Chapter 13. Building Knowledge Bases

This application is about organizing information and making it easy to access by humans and computers alike. This is known as a knowledge base. The popularity of knowledge bases in the field of NLP has waned in recent decades as the focus has moved away from “expert systems” to statistical machine learning approaches.

An expert system is a system that attempts to use knowledge to make decisions. This knowledge is about entities, relationships between entities, and rules. Generally, expert systems had inference engines that allowed the software to utilize the knowledge base to make a decision. These are sometimes described as collections of if-then rules. However, these systems were much more complicated than this. The knowledge bases and rule sets could be quite large for the technology of the time, so the inference engines needed to be able to efficiently evaluate many logical statements.

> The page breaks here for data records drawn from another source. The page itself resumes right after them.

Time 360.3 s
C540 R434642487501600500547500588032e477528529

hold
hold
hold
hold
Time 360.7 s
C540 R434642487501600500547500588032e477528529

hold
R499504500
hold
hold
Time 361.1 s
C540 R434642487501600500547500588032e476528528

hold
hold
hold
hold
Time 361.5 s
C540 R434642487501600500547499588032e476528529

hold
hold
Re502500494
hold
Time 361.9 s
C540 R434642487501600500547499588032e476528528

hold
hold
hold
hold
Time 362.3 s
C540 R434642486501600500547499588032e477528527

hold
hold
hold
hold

Generally, an expert system has a number of actions it can take. There are rules for which action it should take. When the time to take an action comes, the system has a collection of statements and must use these to identify the best action. For example, let’s say we have an expert system for controlling the temperature in a house. We need to be able to make decisions based on temperature and time. Whenever the system makes a decision to toggle the heater, or air conditioner, or to do nothing it must take the current temperature (or perhaps a collection of temperature measurements) and the current time, combined with the rule set to determine what action to take. This system has a small number of entities—the temperatures and the time. Imagine if a system had thousands of entities, with multiple kinds of relationships, and a growing ruleset. Resolving the statements available at decision time in a knowledge base this large can be expensive.

In this chapter we will be building a knowledge base. We want a tool for building a knowledge base from a wiki and a tool for querying the knowledge base. This system should fit on a single machine now. We also want to be able to update the knowledge base with new kinds of entities and relationships. Such a system could be used by a domain expert in exploring a topic, or it could be integrated with an expert system. This means that it should have a human usable interface and a responsive API.

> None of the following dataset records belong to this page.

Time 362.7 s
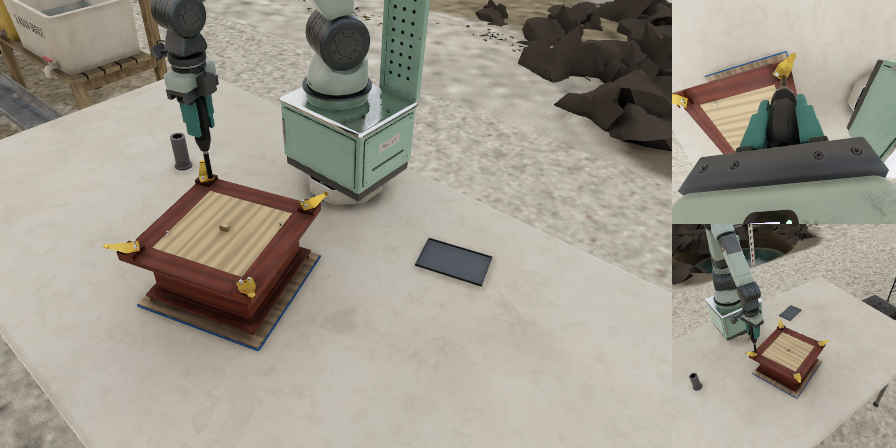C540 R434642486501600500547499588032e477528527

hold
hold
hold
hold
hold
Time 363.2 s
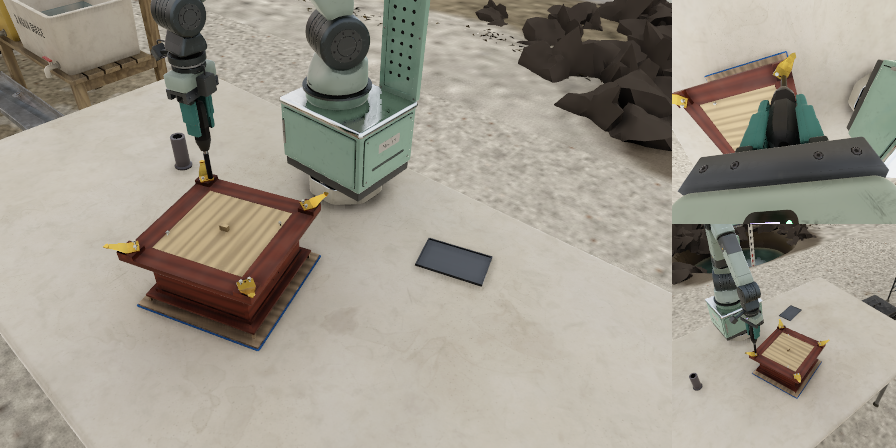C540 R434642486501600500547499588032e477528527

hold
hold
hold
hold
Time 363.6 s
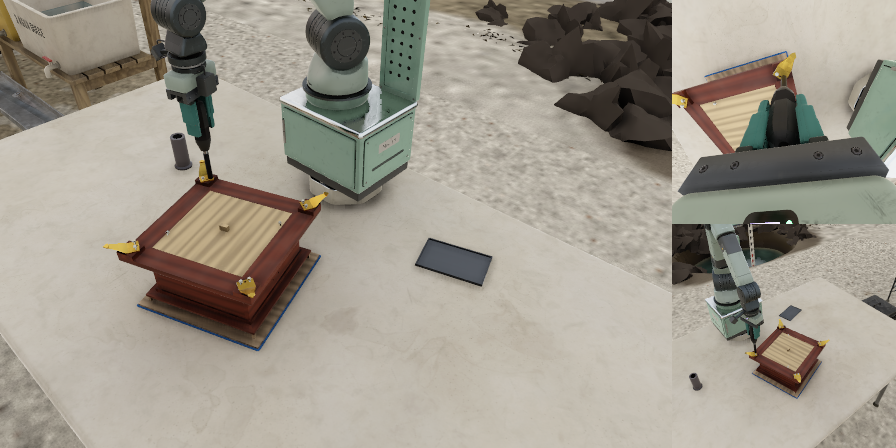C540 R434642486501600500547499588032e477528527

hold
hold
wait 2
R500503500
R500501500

Our fictional scenario is a company that is building a machine learning platform. This company primarily sells to other businesses. The sales engineers sometimes fall out of sync with the current state of the system. The engineers are good and update the wiki where appropriate, but the sales engineers are having a hard time keeping up to date. The sales engineers create help tickets for engineers to help them update sales demos. The engineers do not like this. So this application will be used to create a knowledge base that will make it easier for the sales engineers to check out what may have changed.

Problem Statement and Constraints

  1. What is the problem we are trying to solve?

    We want to take a wiki and produce a knowledge base. There should also be ways for humans and other software to query the knowledge base. We can assume that the knowledge base will fit on a single machine.

  2. What constraints are there?

    • The knowledge-base builder should be easily updatable. It should be easy to configure new types of relationships.

    • The storage solution should allow us to easily add new entities and relationships.
    • Answering queries will require less than 50GB disk space and less than 16 GB memory.
    • There should be a query for getting related entities. For example, at the end of a wiki article there are often links to related pages. The “get related” query should get these entities.
    • The “get related” query should take less than 500ms.

  3. How do we solve the problem with the constraints?

    • The knowledge-base builder can be a script that takes a wiki dump and processes the XML and the text. This is where we can use Spark NLP in a larger Spark pipeline.

    • Our building script should monitor resources, to warn if we are nearing the prescribed limits.
    • We will need a database to store our knowledge base. There are many options. We will use Neo4j, a graph database. Neo4j is also relatively well known. There are other solutions possible, but graph databases inherently structure data in the way that facilitates knowledge bases.
    • Another benefit to Neo4j is that it comes with a GUI for humans to query and a REST API for programmatic queries.

Design the Solution

So we will need to start up Neo4J. Once you have it installed, you should be able to go to localhost:7474 for the UI.

Since we are using an off-the-shelf solution, we will not be going very much into graph databases. Here are the important facts.

Graph databases are built to store data as nodes and edges between nodes. The meaning of node in this case is usually some kind of entity, and the meaning of an edge is some kind of relationship. There can be different types of nodes and different types of relationships. Outside of a database, graph data can be easily stored in CSVs. There will be CSVs for the nodes. This CSV will have an ID column, some sort of name, and properties—depending on the type. Edges are similar, except that the row for an edge will also have the IDs of the two nodes the edge connects. We will not be storing properties.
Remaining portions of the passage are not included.